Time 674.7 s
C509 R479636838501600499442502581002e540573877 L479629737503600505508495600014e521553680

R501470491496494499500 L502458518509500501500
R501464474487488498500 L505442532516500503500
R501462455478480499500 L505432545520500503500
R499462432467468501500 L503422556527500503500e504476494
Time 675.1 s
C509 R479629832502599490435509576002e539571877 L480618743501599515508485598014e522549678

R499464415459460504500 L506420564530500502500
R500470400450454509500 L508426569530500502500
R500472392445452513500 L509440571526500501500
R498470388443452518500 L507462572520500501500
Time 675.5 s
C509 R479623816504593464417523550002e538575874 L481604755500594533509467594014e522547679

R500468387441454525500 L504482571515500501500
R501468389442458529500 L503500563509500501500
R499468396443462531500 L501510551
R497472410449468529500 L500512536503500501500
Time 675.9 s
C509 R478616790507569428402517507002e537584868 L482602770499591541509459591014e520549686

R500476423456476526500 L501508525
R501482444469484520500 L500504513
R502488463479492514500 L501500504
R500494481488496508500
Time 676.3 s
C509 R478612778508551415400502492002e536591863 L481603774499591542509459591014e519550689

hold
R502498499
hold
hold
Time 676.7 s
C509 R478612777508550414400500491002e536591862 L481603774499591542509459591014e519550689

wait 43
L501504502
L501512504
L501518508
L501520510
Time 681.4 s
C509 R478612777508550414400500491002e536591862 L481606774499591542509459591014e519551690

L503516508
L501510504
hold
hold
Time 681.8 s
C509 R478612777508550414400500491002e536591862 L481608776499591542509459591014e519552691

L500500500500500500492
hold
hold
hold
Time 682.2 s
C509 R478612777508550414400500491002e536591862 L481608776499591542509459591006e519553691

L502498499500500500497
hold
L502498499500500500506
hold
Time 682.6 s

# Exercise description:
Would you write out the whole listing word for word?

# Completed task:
Time 674.7 s
C509 R479636838501600499442502581002e540573877 L479629737503600505508495600014e521553680

R501470491496494499500 L502458518509500501500
R501464474487488498500 L505442532516500503500
R501462455478480499500 L505432545520500503500
R499462432467468501500 L503422556527500503500e504476494
Time 675.1 s
C509 R479629832502599490435509576002e539571877 L480618743501599515508485598014e522549678

R499464415459460504500 L506420564530500502500
R500470400450454509500 L508426569530500502500
R500472392445452513500 L509440571526500501500
R498470388443452518500 L507462572520500501500
Time 675.5 s
C509 R479623816504593464417523550002e538575874 L481604755500594533509467594014e522547679

R500468387441454525500 L504482571515500501500
R501468389442458529500 L503500563509500501500
R499468396443462531500 L501510551
R497472410449468529500 L500512536503500501500
Time 675.9 s
C509 R478616790507569428402517507002e537584868 L482602770499591541509459591014e520549686

R500476423456476526500 L501508525
R501482444469484520500 L500504513
R502488463479492514500 L501500504
R500494481488496508500
Time 676.3 s
C509 R478612778508551415400502492002e536591863 L481603774499591542509459591014e519550689

hold
R502498499
hold
hold
Time 676.7 s
C509 R478612777508550414400500491002e536591862 L481603774499591542509459591014e519550689

wait 43
L501504502
L501512504
L501518508
L501520510
Time 681.4 s
C509 R478612777508550414400500491002e536591862 L481606774499591542509459591014e519551690

L503516508
L501510504
hold
hold
Time 681.8 s
C509 R478612777508550414400500491002e536591862 L481608776499591542509459591014e519552691

L500500500500500500492
hold
hold
hold
Time 682.2 s
C509 R478612777508550414400500491002e536591862 L481608776499591542509459591006e519553691

L502498499500500500497
hold
L502498499500500500506
hold
Time 682.6 s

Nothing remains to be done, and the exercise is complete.